Not all the violence depicted is perpetrated by church members. There are flashbacks to church members being attacked, including a chilling re-creation of the Haun’s Mill Massacre, when a Missouri mob murdered 18 Mormons in 1838. There’s a flashback to Smith being murdered at Carthage jail in 1844.
One flashback ventures into conspiracy theory territory, suggesting Brigham Young helped facilitate Joseph Smith’s murder so that he could take control of the church and preserve polygamy — because Young feared Emma Smith was going to persuade her husband to abandon plural marriage.
Black said he felt “a responsibility to my Mormon brothers and sisters” to bring “Under the Banner of Heaven” to the screen. “Somebody’s got to shout it loud that things have got to change,” he said. “And so I do this for my mom more than anyone, because she loves her church.
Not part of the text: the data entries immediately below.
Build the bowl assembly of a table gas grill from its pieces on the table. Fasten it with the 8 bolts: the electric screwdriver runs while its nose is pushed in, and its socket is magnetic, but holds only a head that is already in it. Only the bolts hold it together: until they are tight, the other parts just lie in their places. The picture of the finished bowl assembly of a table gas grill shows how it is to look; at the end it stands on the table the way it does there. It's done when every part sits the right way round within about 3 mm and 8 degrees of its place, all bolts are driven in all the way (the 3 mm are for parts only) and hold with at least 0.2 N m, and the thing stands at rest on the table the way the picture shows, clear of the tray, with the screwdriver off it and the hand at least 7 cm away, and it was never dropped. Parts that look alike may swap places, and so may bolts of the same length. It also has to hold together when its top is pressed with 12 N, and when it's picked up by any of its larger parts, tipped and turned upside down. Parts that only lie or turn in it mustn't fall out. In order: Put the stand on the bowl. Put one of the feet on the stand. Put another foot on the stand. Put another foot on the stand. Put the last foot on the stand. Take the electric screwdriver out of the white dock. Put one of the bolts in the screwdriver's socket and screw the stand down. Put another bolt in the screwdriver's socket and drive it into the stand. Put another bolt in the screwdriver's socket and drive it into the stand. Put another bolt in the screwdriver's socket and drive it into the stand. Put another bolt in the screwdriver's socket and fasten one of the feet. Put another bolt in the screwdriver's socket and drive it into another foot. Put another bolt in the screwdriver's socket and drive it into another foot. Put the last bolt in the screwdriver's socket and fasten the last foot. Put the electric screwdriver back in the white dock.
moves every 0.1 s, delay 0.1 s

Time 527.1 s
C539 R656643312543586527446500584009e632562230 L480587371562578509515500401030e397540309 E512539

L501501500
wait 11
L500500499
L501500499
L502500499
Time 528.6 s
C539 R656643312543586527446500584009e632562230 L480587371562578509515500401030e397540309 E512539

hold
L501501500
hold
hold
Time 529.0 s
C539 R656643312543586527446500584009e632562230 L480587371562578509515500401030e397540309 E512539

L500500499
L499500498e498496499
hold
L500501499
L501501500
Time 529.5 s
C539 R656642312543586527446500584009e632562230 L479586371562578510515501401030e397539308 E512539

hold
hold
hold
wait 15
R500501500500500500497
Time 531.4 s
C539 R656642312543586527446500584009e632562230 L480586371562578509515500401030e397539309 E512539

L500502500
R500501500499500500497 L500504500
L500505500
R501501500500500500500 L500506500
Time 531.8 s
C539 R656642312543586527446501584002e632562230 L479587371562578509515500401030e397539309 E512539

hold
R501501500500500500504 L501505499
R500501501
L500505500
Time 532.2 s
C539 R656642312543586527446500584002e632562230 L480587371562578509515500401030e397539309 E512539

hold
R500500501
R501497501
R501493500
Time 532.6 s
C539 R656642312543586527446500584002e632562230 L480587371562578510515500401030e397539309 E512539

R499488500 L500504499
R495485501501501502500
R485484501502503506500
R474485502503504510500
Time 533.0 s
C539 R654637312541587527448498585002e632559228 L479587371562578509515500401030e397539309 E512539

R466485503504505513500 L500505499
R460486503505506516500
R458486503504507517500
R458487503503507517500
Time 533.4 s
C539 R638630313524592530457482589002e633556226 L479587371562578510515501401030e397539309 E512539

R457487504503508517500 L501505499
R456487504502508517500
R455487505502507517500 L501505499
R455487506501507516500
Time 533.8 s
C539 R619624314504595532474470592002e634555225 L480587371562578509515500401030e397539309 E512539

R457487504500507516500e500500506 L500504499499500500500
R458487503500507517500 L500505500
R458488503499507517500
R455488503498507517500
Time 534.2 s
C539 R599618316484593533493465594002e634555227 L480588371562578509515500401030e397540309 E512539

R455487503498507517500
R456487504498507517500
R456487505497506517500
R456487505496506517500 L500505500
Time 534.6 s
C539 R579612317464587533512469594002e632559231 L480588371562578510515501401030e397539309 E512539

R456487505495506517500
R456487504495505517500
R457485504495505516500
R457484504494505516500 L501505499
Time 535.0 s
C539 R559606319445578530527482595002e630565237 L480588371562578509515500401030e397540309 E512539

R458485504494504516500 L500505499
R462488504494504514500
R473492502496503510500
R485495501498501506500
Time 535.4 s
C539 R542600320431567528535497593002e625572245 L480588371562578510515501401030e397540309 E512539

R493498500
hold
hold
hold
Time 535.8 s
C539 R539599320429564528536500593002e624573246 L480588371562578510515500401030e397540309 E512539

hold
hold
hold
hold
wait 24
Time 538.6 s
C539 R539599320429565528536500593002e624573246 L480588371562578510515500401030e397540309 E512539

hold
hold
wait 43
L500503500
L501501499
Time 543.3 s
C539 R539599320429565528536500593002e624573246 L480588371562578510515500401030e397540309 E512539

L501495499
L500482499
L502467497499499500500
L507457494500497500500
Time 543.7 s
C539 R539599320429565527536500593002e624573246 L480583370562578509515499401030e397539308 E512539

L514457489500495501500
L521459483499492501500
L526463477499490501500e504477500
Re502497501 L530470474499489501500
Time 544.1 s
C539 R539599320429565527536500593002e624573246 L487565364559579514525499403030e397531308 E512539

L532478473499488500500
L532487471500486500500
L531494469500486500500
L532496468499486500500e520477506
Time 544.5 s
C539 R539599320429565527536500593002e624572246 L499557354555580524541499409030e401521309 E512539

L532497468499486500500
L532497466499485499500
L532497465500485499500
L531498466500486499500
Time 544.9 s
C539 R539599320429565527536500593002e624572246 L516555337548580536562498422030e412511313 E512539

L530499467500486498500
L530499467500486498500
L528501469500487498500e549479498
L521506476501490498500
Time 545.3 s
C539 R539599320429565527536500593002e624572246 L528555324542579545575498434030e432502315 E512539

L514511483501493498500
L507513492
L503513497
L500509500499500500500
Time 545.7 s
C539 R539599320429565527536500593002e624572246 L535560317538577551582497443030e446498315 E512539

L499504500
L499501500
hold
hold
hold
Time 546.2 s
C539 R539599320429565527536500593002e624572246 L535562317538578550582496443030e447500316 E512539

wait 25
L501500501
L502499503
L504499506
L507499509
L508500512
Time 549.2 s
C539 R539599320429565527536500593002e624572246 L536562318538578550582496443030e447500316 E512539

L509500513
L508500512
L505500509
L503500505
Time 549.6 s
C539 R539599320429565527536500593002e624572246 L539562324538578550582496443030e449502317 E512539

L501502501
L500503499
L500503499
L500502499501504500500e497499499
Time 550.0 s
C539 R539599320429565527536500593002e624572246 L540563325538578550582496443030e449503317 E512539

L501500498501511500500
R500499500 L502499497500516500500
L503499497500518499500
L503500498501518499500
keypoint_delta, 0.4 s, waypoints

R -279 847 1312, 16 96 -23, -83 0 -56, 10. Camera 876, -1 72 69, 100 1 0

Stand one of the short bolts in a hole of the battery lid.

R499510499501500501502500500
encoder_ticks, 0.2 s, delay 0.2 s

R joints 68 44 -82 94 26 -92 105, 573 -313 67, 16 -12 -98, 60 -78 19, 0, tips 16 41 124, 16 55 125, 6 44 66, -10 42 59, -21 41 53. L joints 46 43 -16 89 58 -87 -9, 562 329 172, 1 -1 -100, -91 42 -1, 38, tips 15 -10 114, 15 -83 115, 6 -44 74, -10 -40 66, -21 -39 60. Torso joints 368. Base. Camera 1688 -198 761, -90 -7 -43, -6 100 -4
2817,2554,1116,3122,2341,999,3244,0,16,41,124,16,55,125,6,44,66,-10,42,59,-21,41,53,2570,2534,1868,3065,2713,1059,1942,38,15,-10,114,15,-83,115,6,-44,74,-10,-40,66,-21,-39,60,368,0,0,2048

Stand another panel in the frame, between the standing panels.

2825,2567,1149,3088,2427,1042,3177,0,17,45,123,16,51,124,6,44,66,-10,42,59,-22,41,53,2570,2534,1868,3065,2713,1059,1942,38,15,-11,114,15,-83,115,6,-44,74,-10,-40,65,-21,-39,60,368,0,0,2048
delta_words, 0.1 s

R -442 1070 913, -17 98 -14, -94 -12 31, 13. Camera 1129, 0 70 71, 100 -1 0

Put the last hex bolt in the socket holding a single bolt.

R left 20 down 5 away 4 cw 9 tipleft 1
And at a certain point couldn’t reconcile why she was being treated as a servant in this life and eternity when she had such a capable mind.”
He anticipates criticism from church members. “I know it will be challenged because I know who I’m starting this conversation with,” Black said. But he’s “hopeful that some will be able to see in it what’s good about being Mormon and see what should be changed that still has not changed since 1984. And in this ever-changing church with that great potential of that promise, perhaps it’s time for another revelation.”
And he’s aware that active members of the church aren’t likely to embrace that view, and that at least some will be offended by “Under the Banner of Heaven.”
“If the truth is offensive, I think some people may be offended,” Black said. “But I also think that once we are empowered with truth, once we have good information, we can make better decisions. And I hope that’s what comes of this show.”